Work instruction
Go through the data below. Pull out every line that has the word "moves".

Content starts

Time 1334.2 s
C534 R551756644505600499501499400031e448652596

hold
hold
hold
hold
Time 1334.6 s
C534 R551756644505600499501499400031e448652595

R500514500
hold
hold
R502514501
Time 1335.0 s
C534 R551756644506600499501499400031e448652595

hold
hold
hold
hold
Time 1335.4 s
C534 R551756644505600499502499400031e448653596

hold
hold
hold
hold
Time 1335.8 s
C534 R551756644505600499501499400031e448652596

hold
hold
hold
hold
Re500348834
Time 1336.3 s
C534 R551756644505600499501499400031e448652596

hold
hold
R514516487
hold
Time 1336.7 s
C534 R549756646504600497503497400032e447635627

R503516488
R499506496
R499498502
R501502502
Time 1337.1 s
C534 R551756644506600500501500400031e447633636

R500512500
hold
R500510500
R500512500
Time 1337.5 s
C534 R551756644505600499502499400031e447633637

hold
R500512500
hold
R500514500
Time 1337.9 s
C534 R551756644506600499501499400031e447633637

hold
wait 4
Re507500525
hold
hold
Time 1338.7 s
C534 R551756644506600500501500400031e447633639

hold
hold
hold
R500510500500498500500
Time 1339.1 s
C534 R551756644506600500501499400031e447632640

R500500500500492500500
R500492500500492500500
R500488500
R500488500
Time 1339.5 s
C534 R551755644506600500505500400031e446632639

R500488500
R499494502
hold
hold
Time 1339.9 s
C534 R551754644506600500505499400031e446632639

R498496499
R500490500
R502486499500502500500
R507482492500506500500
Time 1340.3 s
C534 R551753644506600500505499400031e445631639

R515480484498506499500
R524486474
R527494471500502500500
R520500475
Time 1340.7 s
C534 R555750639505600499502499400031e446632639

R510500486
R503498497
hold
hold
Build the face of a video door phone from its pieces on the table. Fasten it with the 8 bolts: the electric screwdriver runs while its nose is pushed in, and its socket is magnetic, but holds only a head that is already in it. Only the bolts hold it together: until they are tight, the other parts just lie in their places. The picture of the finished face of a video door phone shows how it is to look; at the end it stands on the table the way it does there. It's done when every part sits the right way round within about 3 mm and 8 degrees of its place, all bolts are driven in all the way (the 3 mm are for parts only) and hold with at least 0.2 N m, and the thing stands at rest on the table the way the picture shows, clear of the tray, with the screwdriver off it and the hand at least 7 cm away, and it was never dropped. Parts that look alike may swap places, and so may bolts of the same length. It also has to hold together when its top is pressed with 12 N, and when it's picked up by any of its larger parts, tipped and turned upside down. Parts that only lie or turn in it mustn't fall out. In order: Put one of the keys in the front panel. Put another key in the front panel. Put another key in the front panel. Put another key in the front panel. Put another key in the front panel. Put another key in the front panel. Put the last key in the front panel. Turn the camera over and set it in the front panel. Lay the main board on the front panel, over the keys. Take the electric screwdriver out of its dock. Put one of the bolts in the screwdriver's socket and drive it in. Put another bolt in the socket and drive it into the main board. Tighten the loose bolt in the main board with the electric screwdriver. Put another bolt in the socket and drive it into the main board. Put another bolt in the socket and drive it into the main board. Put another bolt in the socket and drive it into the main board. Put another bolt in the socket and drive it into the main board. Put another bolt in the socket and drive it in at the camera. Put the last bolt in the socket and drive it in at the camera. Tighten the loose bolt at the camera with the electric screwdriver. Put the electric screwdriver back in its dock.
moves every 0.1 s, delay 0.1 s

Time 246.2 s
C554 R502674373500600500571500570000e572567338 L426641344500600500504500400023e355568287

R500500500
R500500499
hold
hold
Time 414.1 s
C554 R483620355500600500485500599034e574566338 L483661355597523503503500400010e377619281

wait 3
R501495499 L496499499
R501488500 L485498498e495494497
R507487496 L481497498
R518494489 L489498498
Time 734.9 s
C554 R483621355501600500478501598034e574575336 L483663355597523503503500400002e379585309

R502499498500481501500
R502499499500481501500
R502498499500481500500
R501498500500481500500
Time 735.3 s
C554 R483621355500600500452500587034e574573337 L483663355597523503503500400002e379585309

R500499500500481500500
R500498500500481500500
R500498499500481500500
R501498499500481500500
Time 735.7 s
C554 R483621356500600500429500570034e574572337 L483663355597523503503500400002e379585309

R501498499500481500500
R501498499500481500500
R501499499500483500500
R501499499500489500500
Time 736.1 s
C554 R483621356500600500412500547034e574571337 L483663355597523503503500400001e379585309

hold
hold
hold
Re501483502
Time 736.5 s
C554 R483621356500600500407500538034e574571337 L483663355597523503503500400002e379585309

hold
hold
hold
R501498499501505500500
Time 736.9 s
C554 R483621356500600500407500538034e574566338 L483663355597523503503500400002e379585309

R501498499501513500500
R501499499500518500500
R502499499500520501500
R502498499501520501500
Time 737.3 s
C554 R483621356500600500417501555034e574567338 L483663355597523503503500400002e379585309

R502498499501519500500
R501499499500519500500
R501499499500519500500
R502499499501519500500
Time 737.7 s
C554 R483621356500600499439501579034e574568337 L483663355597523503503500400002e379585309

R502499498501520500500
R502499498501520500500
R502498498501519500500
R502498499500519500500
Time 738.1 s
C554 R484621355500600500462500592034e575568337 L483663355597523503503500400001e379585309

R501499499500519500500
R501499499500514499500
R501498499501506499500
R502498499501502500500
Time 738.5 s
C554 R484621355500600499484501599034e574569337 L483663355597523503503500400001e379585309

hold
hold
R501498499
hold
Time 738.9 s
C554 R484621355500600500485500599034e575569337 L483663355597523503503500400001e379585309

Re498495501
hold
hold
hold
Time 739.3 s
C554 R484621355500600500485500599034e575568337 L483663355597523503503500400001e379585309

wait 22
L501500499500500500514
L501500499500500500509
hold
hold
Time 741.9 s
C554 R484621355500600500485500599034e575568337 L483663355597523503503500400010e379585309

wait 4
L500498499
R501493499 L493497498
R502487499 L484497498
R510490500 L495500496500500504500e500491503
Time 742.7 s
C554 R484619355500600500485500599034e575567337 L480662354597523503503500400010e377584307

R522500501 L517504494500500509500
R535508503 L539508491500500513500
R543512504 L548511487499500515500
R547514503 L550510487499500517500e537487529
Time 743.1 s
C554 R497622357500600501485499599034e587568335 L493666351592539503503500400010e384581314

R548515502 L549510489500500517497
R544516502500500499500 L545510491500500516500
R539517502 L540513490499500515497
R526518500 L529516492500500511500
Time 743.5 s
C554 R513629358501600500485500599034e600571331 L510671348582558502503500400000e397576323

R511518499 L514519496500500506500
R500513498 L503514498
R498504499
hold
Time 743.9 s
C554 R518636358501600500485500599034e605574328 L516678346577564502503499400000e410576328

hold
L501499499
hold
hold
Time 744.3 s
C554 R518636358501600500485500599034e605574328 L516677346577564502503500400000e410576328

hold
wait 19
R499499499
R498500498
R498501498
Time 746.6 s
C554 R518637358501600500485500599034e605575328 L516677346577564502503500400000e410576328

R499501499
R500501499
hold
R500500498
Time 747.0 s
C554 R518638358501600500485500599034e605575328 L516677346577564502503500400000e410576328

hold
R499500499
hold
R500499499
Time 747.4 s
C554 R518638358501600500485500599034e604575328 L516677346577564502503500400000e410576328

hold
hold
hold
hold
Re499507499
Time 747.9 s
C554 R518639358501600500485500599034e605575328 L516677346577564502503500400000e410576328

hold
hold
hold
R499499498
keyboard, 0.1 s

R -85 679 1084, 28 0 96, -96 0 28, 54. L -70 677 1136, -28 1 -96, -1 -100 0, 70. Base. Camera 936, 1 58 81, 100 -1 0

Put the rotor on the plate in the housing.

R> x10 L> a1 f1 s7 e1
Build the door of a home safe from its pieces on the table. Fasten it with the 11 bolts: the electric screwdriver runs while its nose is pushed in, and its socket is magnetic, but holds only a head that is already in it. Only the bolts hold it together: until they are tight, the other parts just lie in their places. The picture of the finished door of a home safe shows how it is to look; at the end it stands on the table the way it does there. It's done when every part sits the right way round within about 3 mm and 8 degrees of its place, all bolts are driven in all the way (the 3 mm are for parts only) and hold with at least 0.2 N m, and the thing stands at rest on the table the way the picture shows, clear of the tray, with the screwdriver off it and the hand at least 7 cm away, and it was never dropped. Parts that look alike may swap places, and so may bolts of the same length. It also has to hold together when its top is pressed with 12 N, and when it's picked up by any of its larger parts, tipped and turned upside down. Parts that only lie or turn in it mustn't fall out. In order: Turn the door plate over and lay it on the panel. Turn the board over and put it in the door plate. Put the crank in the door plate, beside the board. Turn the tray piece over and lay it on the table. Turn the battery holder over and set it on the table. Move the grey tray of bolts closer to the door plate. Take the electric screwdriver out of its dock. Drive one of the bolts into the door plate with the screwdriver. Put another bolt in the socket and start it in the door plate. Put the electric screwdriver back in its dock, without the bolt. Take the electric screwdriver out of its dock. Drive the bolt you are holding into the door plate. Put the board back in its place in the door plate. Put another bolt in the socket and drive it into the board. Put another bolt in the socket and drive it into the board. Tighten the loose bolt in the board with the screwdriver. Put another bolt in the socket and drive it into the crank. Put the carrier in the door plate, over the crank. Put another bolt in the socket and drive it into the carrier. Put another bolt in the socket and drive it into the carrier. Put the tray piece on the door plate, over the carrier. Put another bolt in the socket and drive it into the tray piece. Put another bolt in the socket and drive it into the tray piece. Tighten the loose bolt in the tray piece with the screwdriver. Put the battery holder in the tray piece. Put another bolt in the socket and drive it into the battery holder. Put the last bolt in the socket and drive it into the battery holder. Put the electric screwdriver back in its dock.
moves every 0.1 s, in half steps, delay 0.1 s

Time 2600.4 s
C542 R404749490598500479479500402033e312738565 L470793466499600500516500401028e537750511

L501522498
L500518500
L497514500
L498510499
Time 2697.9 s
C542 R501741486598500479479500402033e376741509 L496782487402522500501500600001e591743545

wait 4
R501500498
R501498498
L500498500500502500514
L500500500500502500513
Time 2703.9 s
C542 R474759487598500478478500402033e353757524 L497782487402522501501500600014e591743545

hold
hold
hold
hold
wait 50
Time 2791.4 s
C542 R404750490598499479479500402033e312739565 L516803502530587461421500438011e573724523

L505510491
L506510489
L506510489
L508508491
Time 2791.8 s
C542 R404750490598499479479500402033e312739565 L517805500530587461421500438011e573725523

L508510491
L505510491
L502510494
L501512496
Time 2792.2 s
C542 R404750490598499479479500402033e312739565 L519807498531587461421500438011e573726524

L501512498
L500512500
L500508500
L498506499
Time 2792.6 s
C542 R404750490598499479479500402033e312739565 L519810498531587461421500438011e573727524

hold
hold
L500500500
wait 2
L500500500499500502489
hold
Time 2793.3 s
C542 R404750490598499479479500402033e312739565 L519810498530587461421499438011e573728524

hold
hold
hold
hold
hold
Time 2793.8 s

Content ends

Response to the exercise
moves every 0.1 s, delay 0.1 s
moves every 0.1 s, in half steps, delay 0.1 s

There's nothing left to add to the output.